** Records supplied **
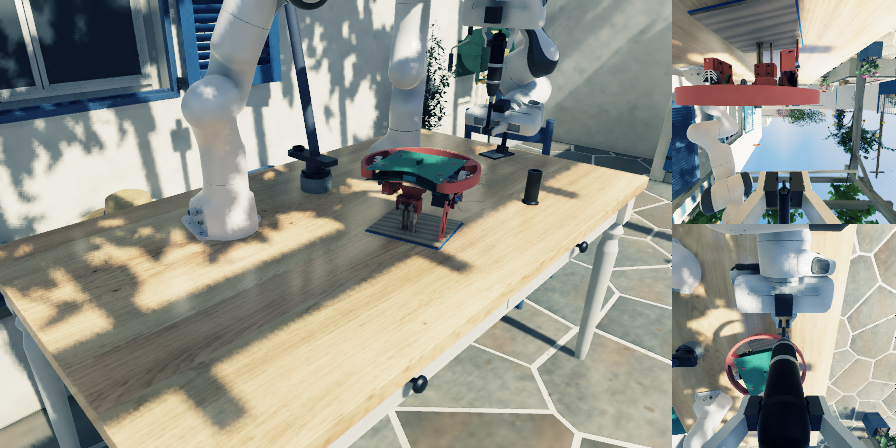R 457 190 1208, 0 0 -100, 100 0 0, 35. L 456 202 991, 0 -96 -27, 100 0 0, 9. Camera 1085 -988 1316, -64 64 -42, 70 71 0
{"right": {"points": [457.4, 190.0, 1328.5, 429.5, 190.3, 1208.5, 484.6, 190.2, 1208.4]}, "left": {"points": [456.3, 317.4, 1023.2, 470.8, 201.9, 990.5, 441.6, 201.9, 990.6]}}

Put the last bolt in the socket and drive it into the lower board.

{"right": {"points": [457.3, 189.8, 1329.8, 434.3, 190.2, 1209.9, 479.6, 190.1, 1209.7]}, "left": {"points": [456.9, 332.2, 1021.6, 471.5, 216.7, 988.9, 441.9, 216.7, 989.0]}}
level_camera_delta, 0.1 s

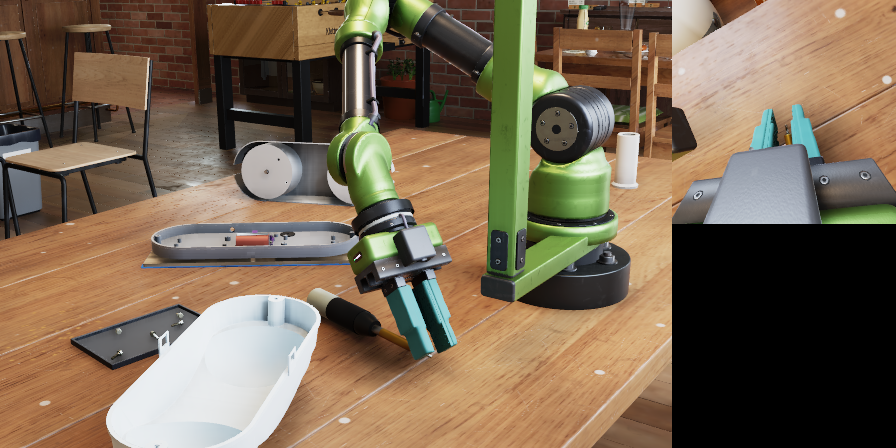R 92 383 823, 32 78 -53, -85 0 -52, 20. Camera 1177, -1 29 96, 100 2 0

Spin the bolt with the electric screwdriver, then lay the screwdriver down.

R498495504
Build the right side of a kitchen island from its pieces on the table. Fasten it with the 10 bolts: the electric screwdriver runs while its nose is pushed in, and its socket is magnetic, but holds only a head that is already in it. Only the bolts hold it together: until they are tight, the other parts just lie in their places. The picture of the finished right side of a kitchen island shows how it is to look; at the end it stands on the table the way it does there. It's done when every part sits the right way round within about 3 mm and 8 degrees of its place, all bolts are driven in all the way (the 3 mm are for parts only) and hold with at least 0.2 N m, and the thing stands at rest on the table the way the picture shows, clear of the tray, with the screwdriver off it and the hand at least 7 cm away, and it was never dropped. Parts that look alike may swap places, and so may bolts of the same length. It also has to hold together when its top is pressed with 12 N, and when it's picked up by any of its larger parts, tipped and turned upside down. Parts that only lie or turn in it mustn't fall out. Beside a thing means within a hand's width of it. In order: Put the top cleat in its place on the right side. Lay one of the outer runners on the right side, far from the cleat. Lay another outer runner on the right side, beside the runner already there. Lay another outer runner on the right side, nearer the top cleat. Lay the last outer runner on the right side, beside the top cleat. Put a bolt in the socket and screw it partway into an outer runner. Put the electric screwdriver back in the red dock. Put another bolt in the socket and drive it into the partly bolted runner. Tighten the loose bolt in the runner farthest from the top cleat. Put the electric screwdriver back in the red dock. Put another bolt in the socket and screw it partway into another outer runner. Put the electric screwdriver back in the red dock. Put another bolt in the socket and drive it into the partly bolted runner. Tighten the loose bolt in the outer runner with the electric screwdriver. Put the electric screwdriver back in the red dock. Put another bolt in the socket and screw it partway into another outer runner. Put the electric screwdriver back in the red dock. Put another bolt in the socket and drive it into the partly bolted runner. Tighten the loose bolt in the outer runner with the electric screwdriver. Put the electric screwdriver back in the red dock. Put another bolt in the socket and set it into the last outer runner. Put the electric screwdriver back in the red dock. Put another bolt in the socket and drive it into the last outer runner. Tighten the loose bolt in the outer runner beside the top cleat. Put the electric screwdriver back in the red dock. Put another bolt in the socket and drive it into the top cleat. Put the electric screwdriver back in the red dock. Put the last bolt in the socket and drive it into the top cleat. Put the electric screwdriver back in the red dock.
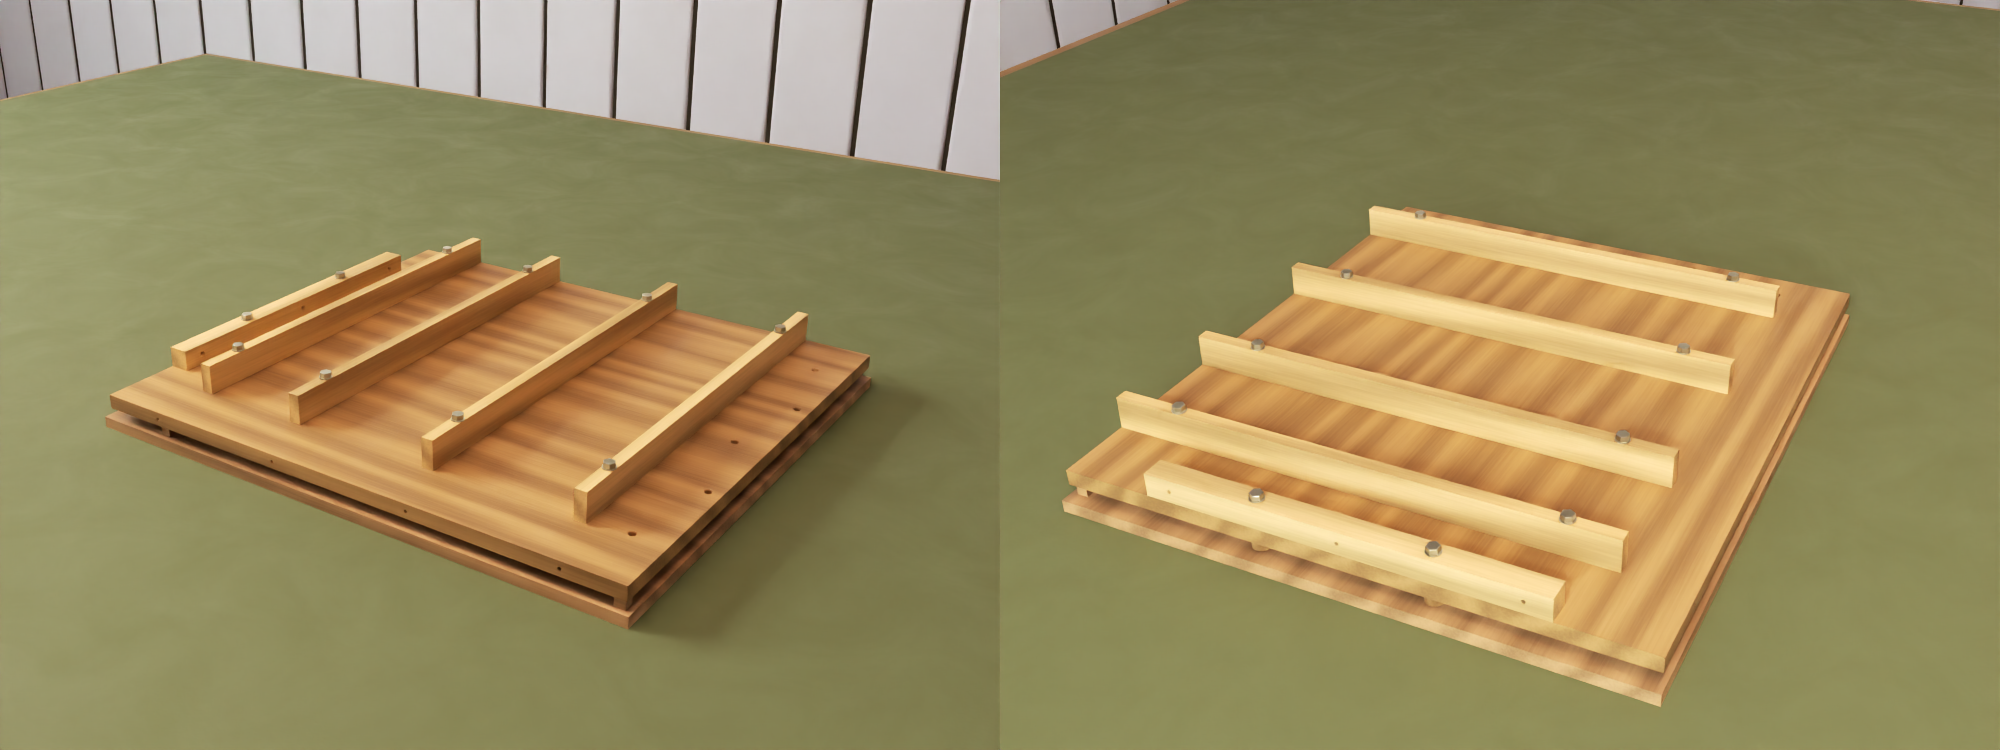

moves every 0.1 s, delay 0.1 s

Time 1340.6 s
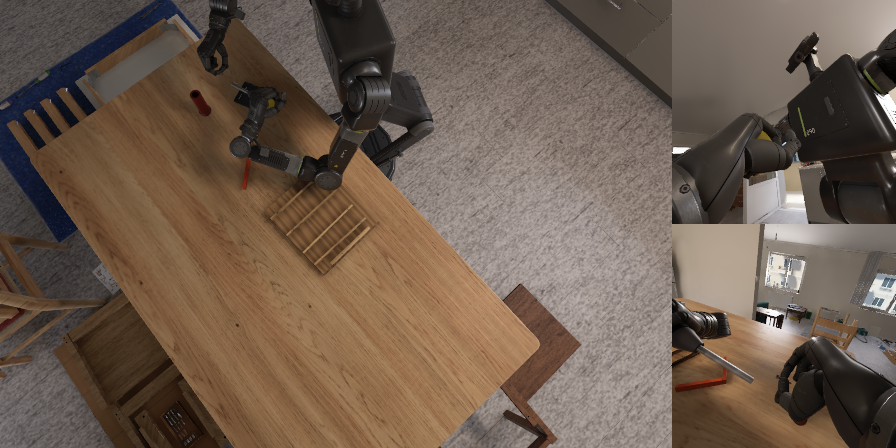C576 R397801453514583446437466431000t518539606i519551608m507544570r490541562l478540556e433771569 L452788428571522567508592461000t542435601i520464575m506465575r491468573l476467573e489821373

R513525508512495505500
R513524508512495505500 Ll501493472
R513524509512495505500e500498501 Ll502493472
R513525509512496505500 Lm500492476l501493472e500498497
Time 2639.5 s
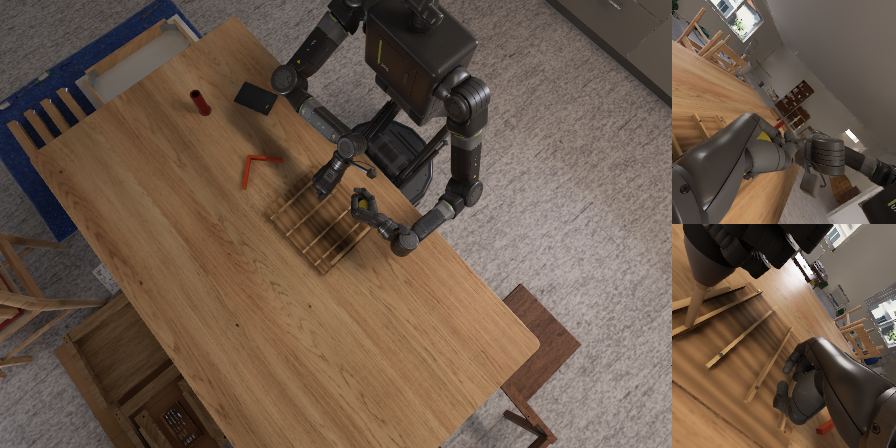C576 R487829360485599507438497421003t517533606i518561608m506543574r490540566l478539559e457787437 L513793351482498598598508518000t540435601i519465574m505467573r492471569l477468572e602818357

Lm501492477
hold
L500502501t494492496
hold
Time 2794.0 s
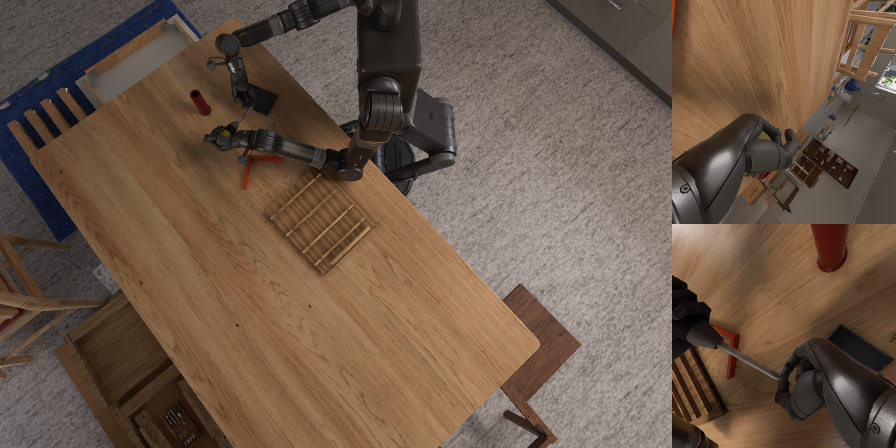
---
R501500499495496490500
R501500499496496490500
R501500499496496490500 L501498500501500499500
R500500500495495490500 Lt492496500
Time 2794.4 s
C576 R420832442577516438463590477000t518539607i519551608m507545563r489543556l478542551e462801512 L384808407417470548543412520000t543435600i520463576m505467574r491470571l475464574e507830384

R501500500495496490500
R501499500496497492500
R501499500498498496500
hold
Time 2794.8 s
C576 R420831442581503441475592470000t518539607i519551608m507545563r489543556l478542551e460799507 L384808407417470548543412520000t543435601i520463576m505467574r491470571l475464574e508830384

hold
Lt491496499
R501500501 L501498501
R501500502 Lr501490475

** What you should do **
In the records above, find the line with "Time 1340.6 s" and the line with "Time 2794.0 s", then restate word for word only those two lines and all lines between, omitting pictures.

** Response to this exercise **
Time 1340.6 s
C576 R397801453514583446437466431000t518539606i519551608m507544570r490541562l478540556e433771569 L452788428571522567508592461000t542435601i520464575m506465575r491468573l476467573e489821373

R513525508512495505500
R513524508512495505500 Ll501493472
R513524509512495505500e500498501 Ll502493472
R513525509512496505500 Lm500492476l501493472e500498497
Time 2639.5 s
C576 R487829360485599507438497421003t517533606i518561608m506543574r490540566l478539559e457787437 L513793351482498598598508518000t540435601i519465574m505467573r492471569l477468572e602818357

Lm501492477
hold
L500502501t494492496
hold
Time 2794.0 s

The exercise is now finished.